Many survey dives have already taken place and there are another 30 planned. These range from single shore dives, through evening dives to weekends and a couple of week-long ones. Hopefully there is something for everyone and of course more dates are being added as extra surveys are arranged.

One of the Observer courses pictured here was in Plymouth on 7th-8th May with 14 eager new (and not quite so new) Seasearchers followed by 20 people diving on the Sunday, with much form filling afterwards (note the product placement in the picture!). The plankton bloom had just arrived and visibility was well down over recent weeks, but since then it has cleared again and many species can be seen at their summertime best.

For the latest information on forthcoming courses and survey dives go to the Training or Diving pages of this site or contact your local Coordinator.

 

The Crawfish are back

One of the Seasearch targets in recent years has been to record the ups and downs of the crawish (or crayfish or spiny lobster) population. It is a priority species for conservation in the UK because of the decline in recent years due to overfishing. Seasearch records show a dramatic increase in sightings in south-west England in 2014 and 2015 and we have contined to see them regularly in 2016. This picture is by Bee Nuttall from Hand Deeps which we dived in beautiful pre-bloom visibility on 23rd April.

We want you records of crawfish sightings wherever you see them. They can be included on your Seasearch form of course, but if you aren't intending to complete one for the dive you can record just the crawfish on our online system here

 

 

Seasearch Responds to Northern Ireland MCZ Consultation

Seasearch and MCS have responded to the Northern Ireland MCZ consultation.
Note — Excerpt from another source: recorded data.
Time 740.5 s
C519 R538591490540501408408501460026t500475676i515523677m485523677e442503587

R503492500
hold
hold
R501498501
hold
We have welcomed the proposed sites but do not feel they, together with existing MPAs, make up an ecologically coherent network. The 4 sites are Rathlin (where we have carried out many Seasearch Surveys), Waterfoot (where Seasearch proposed the MCZ to protect the largest seagrass bed in Northern Ireland), Outer Belfast Lough and Carlingford Lough. We have offered Seasearch volunteer expertise to assist with the suveillance of the sites. Thanks to Claire Goodwin for preparing the response which you can see on the Achievements page.

 

Seasearch 2015 Data tops 1,400 forms

Seasearch is all about collecting and making data available for conservation. We had 1,442 forms submitted from divies in 2015 and the map shows where they came from. 51% of them (740 forms) were Observation Forms, 46% (660) were Survey Forms, and 3% (42) were crawfish, sea fan or horse mussel records.
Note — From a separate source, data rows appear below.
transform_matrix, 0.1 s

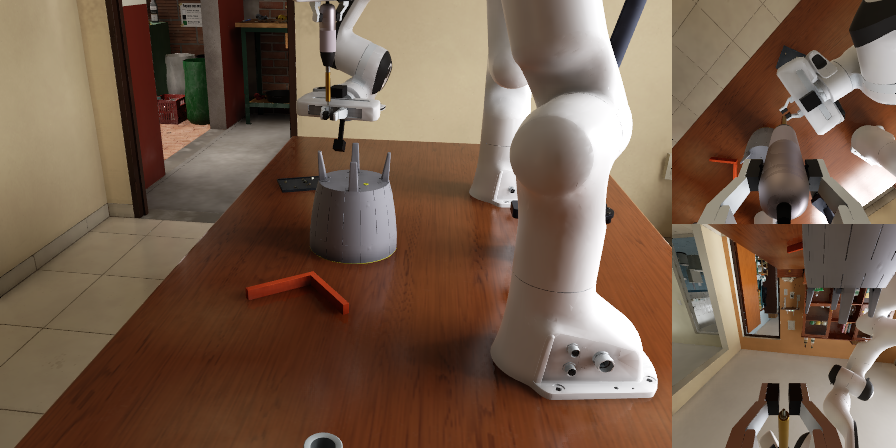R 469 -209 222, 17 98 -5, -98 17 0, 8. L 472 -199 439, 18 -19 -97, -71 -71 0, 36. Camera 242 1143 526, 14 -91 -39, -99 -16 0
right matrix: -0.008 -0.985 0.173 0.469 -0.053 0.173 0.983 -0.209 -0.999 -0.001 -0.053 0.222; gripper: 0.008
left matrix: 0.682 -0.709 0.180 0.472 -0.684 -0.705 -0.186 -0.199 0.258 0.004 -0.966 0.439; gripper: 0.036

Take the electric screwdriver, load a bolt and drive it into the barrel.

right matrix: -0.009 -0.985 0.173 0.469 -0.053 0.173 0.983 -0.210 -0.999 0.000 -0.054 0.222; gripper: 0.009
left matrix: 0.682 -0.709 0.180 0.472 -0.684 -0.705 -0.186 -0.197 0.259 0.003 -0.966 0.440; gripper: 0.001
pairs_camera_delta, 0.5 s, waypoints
52% (753) of the forms came from sites in England, 21% (292) from Scotland, 11% (152) from Wales, 7% (102) from the Channel Islands, 7% from Ireland (97), and 2% from the Isle of Man (33).

Thanks to all of the 250+ volunteer recorders.
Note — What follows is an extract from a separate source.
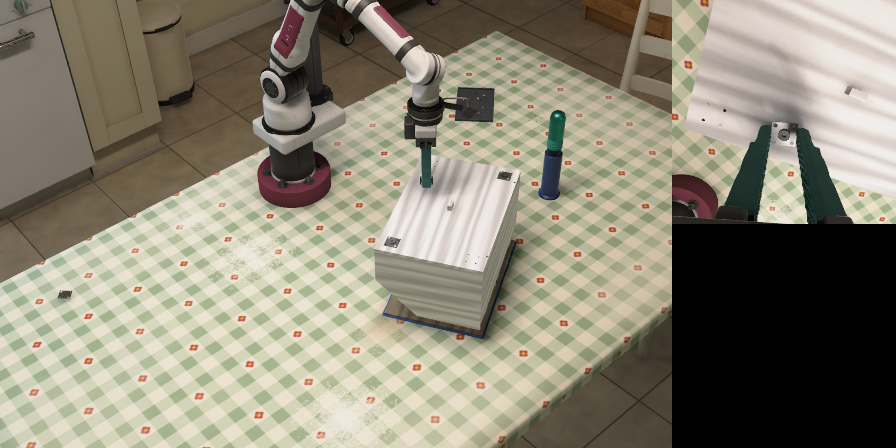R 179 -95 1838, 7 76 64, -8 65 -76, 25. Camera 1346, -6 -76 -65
All of the 2015 data has been entered into Marine Recorder and checked. The species datasets on the National Biodiversity Network (NBN) have already been updated and are available for everybody to use. We are also be distributing the data to the Statutory Conservation Bodies in England, Wales, Scotland, Northern Ireland and the Isle of Man, to the Joint Nature Conservation Committee, and the Irish data to the Irish National Biodiveristy Centre.

Written reports for many areas are now being produced and are uploaded to the Achievements page as soon as they are ready. The latest are from Kent and Devon.